It is common knowledge that Gradient Boosting models, more often than not, kick the asses of every other machine learning models when it comes to Tabular Data. I have written extensively about Gradient Boosting, the theory behind and covered the different implementations like XGBoost, LightGBM, CatBoost, NGBoost etc. in detail.

The unreasonable effectiveness of Deep Learning that was displayed in many other modalities – like text and image- haven not been demonstrated in tabular data. But lately, the deep learning revolution have shifted a little bit of focus to the tabular world and as a result, we are seeing new architectures and models which was designed specifically for tabular data modality. And many of them are coming up as an equivalent or even slightly better than well-tuned Gradient Boosting models.

What is PyTorch Tabular?

PyTorch Tabular is a framework/ wrapper library which aims to make Deep Learning with Tabular data easy and accessible to real-world cases and research alike. The core principles behind the design of the library are:

  • Low Resistance Usability
  • Easy Customization
  • Scalable and Easier to Deploy

Instead of starting from scratch, the framework has been built on the shoulders of giants like PyTorch(obviously), and PyTorch Lightning.

It also comes with state-of-the-art deep learning models that can be easily trained using pandas dataframes.

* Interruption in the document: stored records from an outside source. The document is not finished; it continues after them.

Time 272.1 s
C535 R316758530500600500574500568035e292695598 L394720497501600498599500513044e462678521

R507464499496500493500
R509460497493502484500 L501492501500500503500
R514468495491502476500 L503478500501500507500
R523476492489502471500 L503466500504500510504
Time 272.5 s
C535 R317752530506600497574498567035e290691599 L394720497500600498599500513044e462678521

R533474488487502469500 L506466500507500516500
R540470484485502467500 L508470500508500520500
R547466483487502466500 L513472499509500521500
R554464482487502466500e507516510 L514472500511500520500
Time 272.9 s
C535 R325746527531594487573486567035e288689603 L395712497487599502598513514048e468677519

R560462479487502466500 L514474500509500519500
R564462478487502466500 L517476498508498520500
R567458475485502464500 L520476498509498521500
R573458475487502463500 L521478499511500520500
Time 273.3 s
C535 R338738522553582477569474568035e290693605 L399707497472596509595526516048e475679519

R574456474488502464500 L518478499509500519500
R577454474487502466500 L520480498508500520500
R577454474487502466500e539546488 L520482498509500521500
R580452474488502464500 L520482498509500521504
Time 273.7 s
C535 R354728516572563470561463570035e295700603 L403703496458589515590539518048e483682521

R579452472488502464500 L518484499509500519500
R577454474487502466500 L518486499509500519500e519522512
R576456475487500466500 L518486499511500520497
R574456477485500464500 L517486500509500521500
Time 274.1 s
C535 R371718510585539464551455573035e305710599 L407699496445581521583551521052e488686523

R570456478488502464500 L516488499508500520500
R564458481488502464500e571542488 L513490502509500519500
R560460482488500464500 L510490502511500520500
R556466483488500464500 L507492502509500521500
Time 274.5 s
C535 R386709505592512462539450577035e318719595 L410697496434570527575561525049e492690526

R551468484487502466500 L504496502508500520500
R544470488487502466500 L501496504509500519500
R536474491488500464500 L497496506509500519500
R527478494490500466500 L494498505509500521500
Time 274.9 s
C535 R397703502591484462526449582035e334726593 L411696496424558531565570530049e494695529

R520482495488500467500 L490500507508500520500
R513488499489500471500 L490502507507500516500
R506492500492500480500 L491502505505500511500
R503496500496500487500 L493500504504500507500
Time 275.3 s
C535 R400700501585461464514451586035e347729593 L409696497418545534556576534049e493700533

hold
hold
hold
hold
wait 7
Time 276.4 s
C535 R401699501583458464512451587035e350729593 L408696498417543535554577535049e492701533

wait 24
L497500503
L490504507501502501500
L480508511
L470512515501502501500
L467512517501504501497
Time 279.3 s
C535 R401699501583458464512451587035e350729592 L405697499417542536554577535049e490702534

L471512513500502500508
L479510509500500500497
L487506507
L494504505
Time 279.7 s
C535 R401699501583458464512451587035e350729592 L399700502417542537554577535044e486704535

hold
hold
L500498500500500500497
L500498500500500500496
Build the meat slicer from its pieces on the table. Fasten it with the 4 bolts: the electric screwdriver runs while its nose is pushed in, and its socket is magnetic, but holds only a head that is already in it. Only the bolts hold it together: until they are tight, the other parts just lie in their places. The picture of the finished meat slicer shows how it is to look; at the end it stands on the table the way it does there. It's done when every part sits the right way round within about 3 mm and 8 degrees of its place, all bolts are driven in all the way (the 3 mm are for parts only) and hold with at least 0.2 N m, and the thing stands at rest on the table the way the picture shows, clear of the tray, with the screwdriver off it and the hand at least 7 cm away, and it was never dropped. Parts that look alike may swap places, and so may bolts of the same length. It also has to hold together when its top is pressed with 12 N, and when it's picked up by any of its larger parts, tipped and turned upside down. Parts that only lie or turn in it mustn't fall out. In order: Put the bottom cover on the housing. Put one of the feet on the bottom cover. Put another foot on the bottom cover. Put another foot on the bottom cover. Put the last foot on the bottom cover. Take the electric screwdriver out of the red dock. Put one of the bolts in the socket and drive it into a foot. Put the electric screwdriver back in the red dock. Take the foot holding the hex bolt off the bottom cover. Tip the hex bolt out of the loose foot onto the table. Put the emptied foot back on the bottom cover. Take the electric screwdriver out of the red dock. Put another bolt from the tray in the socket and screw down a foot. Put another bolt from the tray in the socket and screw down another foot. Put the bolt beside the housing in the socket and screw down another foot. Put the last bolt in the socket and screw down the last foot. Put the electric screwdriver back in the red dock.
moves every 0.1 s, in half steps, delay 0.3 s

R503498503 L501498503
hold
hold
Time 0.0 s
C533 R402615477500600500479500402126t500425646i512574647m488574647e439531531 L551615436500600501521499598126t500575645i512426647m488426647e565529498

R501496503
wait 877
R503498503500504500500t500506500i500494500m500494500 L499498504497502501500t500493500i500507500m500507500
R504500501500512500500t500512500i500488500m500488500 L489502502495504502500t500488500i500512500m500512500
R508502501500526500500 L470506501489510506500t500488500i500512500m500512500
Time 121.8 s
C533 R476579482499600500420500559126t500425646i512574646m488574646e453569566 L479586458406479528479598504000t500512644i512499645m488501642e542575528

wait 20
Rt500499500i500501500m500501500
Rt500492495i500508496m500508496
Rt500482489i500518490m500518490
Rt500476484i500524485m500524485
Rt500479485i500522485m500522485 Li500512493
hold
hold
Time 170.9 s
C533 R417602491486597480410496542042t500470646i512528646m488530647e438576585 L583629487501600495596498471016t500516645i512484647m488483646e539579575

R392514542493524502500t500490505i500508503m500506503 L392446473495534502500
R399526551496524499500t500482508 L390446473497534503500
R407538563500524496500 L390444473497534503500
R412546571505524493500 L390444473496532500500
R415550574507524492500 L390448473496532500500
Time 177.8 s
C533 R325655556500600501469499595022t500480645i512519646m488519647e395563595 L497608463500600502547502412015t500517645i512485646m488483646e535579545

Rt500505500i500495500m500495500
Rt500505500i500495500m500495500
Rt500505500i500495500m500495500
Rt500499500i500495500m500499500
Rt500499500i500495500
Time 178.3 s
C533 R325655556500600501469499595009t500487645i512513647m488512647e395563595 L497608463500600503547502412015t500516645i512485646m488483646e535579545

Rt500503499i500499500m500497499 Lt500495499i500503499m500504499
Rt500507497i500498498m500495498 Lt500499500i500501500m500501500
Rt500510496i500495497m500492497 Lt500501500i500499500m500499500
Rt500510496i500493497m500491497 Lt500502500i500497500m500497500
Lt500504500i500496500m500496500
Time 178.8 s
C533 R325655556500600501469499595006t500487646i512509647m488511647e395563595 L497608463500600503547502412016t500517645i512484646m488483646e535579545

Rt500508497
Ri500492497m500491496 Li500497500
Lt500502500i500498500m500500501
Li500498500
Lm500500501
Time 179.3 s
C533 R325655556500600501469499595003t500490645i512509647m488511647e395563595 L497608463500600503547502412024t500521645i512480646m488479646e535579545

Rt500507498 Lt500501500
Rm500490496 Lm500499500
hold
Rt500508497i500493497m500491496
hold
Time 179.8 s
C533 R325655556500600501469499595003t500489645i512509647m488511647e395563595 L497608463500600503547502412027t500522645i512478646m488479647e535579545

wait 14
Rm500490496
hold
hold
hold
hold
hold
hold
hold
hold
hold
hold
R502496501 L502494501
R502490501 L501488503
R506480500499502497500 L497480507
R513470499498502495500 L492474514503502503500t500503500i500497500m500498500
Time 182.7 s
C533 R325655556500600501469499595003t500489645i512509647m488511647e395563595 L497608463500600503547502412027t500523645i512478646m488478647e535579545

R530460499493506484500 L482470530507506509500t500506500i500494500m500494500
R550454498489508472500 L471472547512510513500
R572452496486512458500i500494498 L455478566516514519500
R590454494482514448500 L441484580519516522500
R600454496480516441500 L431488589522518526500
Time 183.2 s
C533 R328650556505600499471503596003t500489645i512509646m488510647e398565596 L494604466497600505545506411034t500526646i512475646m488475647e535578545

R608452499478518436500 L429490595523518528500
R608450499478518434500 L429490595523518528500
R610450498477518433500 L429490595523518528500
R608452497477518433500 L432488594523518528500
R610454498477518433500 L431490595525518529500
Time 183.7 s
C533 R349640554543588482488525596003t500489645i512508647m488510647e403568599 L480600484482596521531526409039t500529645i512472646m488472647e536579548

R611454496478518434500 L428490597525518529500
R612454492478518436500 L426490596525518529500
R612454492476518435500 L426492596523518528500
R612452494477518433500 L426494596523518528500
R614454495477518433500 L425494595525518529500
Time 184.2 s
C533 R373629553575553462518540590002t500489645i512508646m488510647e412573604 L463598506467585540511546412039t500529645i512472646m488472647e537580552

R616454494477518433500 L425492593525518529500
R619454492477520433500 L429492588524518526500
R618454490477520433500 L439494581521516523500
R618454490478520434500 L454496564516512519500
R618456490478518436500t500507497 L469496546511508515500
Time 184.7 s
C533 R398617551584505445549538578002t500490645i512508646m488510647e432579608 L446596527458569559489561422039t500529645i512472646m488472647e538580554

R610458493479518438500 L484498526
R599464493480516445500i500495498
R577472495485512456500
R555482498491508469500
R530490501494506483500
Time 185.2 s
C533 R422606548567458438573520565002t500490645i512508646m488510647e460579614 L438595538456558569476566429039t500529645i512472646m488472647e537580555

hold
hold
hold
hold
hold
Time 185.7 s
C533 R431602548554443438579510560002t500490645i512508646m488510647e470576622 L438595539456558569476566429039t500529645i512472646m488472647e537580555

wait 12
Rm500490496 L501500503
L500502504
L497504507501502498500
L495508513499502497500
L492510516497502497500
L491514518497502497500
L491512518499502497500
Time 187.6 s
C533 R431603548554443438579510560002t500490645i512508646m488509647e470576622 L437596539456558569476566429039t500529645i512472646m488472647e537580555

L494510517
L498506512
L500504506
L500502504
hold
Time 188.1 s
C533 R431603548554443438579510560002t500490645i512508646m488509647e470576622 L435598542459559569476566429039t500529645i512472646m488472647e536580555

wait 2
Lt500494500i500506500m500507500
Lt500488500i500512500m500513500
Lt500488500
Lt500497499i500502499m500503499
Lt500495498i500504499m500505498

  • The high-level config driven API makes it very quick to use and iterate. You can just use a pandas dataframe and all of the heavy lifting for normalizing, standardizing, encoding categorical features, and preparing the dataloader is handled by the library.
  • The BaseModel class provides an easy to extend abstract class for implementing custom models and still leverage the rest of the machinery packaged with the library.
  • State-of-the-art networks like Neural Oblivious Decision Ensembles for Deep Learning on Tabular Data, and TabNet: Attentive Interpretable Tabular Learning are implemented. See examples from the documentation for how to use them.
  • By using PyTorch Lightning for the training, PyTorch Tabular inherits the flexibility and scalability that Pytorch Lightning provides

Why PyTorch Tabular?

PyTorch Tabular aims to reduce the barrier for entry for both industry application and research of Deep Learning for Tabular data. As things stand now, working with Neural Networks is not that easy; at least not as easy as traditional ML models with Sci-kit Learn.

PyTorch Tabular attempts to make the “software engineering” part of working with Neural Networks as easy and effortless as possible and let you focus on the model. I also hopes to unify the different developments in the Tabular space into a single framework with an API that will work with different state-of-the-art models.

Right now, most of the developments in Tabular Deep Learning are scattered in individual Github repos. And apart from fastai(which I love and hate), no framework has really paid attention to Tabular Data. And this is the need which led to PyTorch Tabular.

How to use PyTorch Tabular?

Installation

First things first – let’s look at how we can install the library.

Although the installation includes PyTorch, the best and recommended way is to first install PyTorch from here, picking up the right CUDA version for your machine. (PyTorch Version >1.3)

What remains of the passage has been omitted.